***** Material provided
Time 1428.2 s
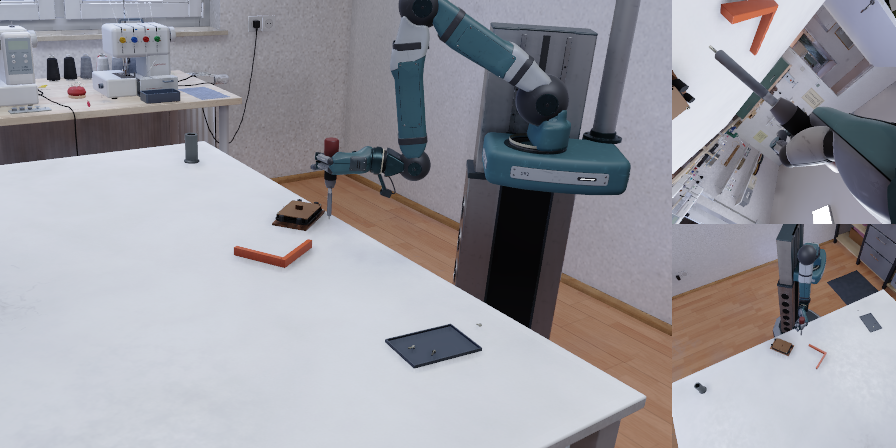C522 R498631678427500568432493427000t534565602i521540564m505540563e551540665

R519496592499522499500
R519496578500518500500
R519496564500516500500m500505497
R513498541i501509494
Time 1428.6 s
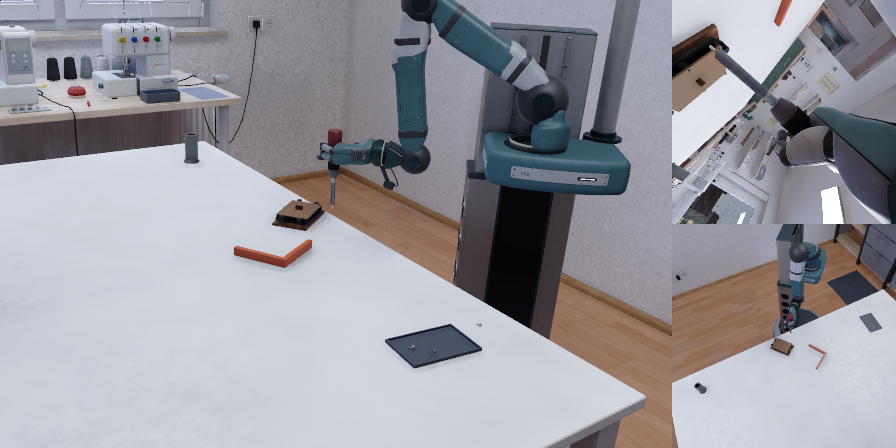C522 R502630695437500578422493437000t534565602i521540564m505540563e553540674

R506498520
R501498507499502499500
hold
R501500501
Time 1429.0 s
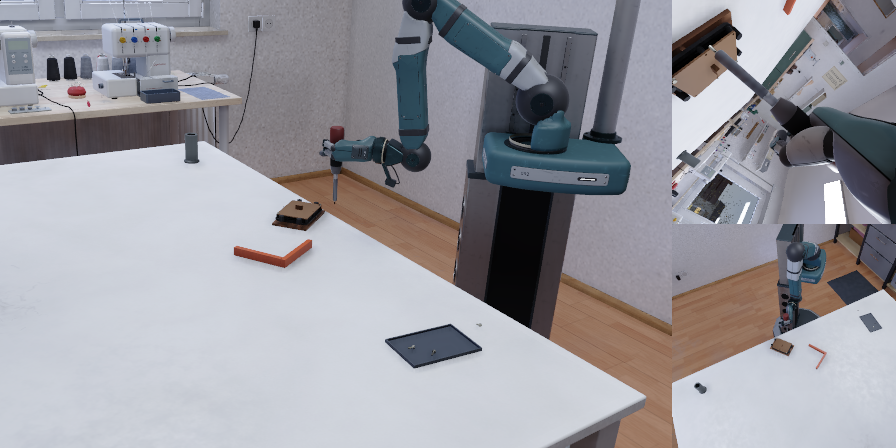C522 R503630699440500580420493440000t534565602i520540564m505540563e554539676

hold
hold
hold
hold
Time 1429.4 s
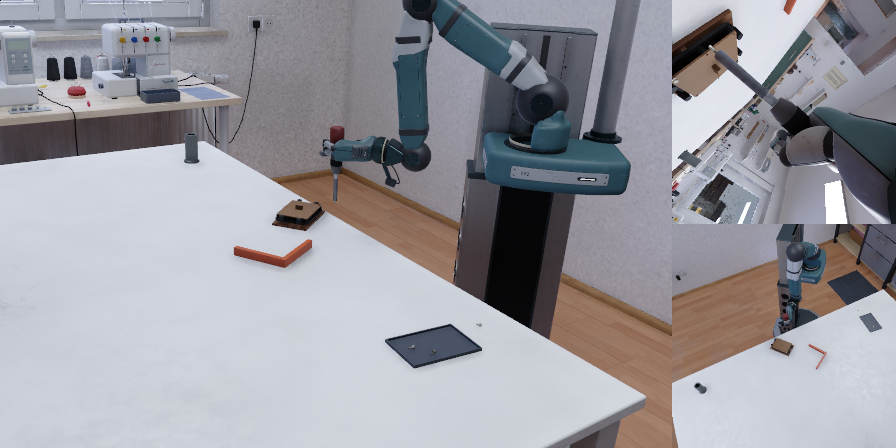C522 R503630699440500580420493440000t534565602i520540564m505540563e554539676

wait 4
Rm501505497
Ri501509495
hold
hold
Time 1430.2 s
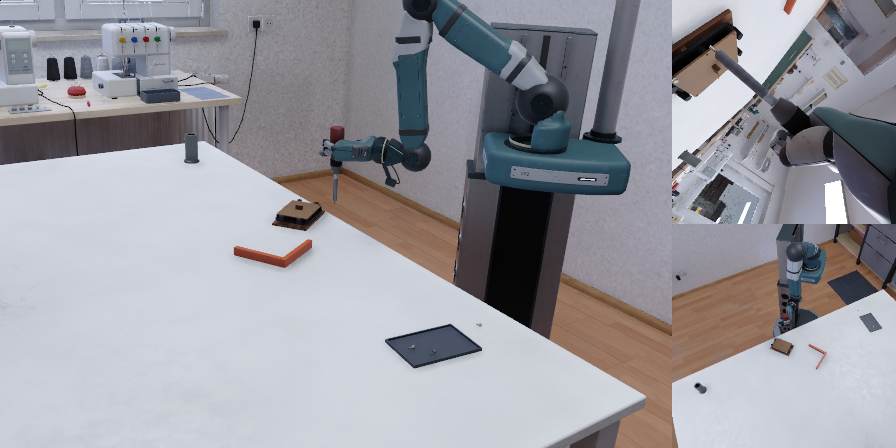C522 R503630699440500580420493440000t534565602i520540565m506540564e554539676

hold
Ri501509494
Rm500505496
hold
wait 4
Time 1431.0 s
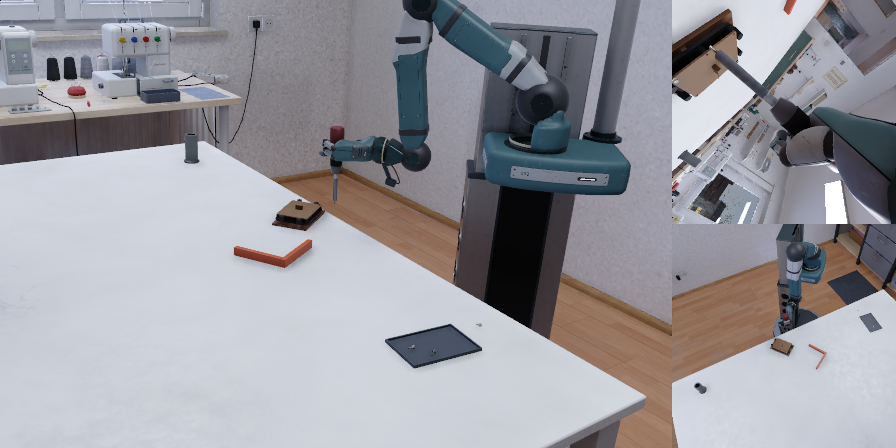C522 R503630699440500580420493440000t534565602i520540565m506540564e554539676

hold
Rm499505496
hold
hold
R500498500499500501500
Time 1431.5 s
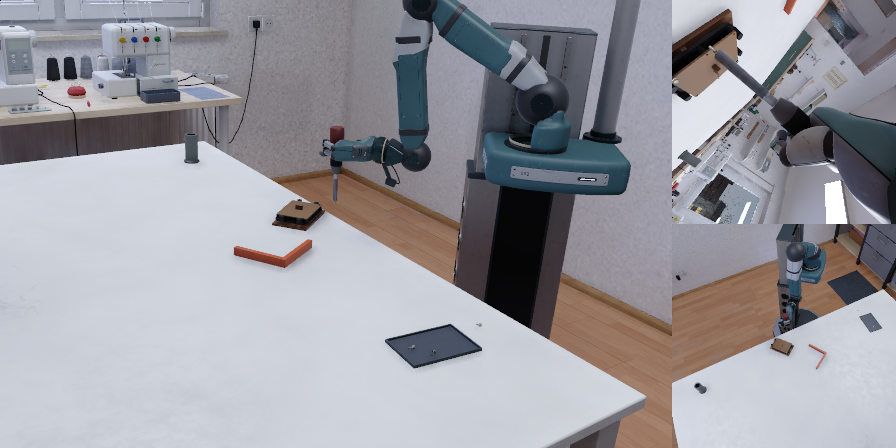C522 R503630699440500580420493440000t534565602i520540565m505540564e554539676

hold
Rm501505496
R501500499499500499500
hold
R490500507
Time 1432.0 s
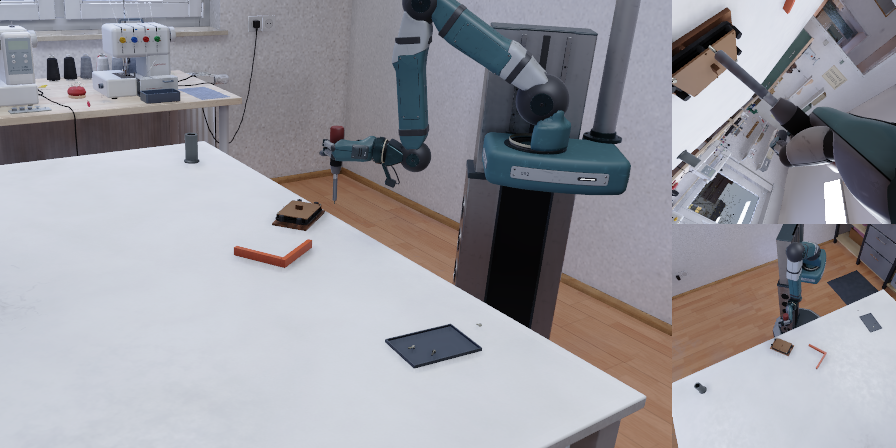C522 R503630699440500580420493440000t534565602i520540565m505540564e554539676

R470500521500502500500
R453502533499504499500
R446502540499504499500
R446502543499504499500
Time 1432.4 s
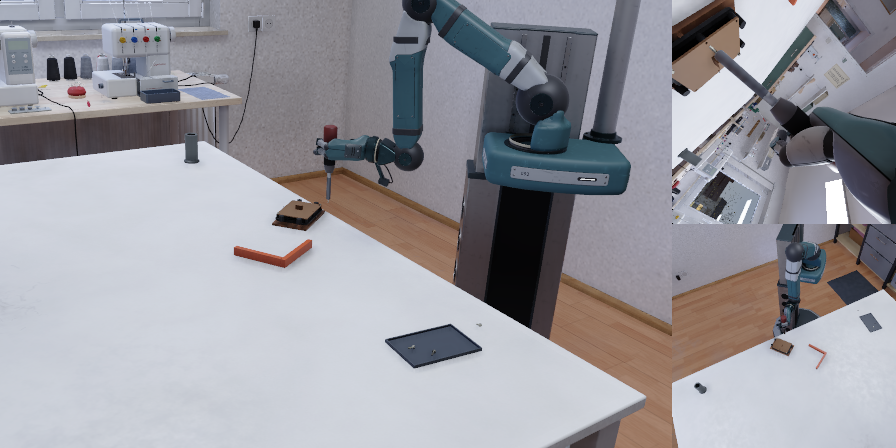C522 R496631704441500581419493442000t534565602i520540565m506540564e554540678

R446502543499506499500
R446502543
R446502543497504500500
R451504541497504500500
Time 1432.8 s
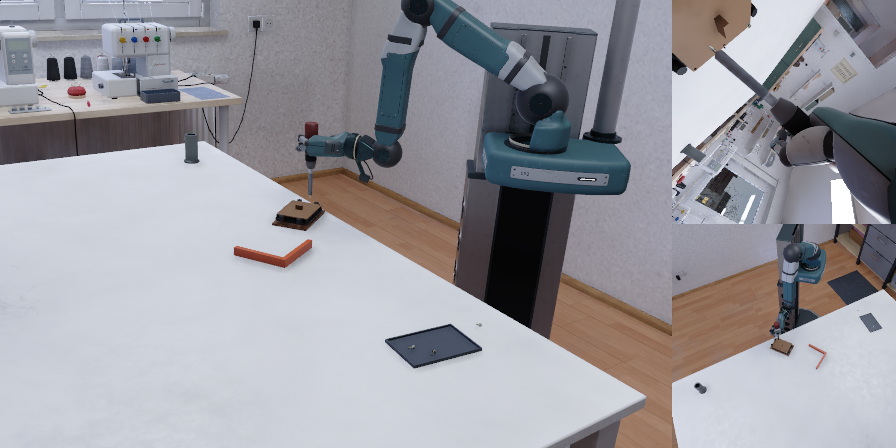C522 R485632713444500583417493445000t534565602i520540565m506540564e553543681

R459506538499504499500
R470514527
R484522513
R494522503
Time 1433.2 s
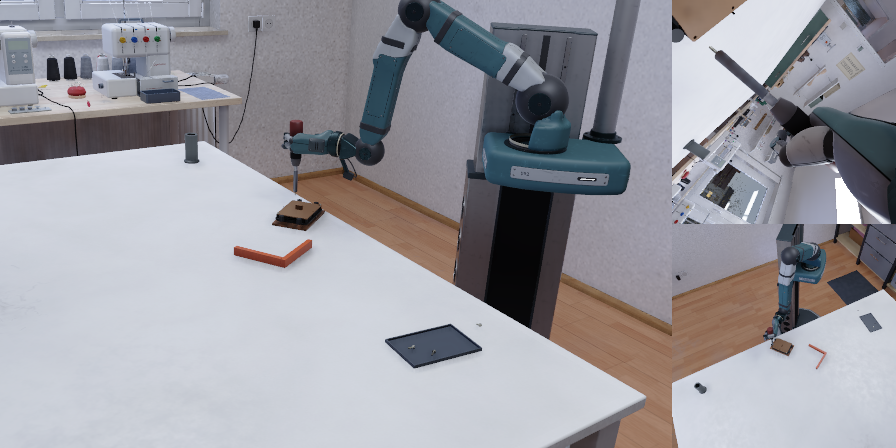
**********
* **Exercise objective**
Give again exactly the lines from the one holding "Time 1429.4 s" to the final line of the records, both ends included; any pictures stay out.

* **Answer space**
Time 1429.4 s
C522 R503630699440500580420493440000t534565602i520540564m505540563e554539676

wait 4
Rm501505497
Ri501509495
hold
hold
Time 1430.2 s
C522 R503630699440500580420493440000t534565602i520540565m506540564e554539676

hold
Ri501509494
Rm500505496
hold
wait 4
Time 1431.0 s
C522 R503630699440500580420493440000t534565602i520540565m506540564e554539676

hold
Rm499505496
hold
hold
R500498500499500501500
Time 1431.5 s
C522 R503630699440500580420493440000t534565602i520540565m505540564e554539676

hold
Rm501505496
R501500499499500499500
hold
R490500507
Time 1432.0 s
C522 R503630699440500580420493440000t534565602i520540565m505540564e554539676

R470500521500502500500
R453502533499504499500
R446502540499504499500
R446502543499504499500
Time 1432.4 s
C522 R496631704441500581419493442000t534565602i520540565m506540564e554540678

R446502543499506499500
R446502543
R446502543497504500500
R451504541497504500500
Time 1432.8 s
C522 R485632713444500583417493445000t534565602i520540565m506540564e553543681

R459506538499504499500
R470514527
R484522513
R494522503
Time 1433.2 s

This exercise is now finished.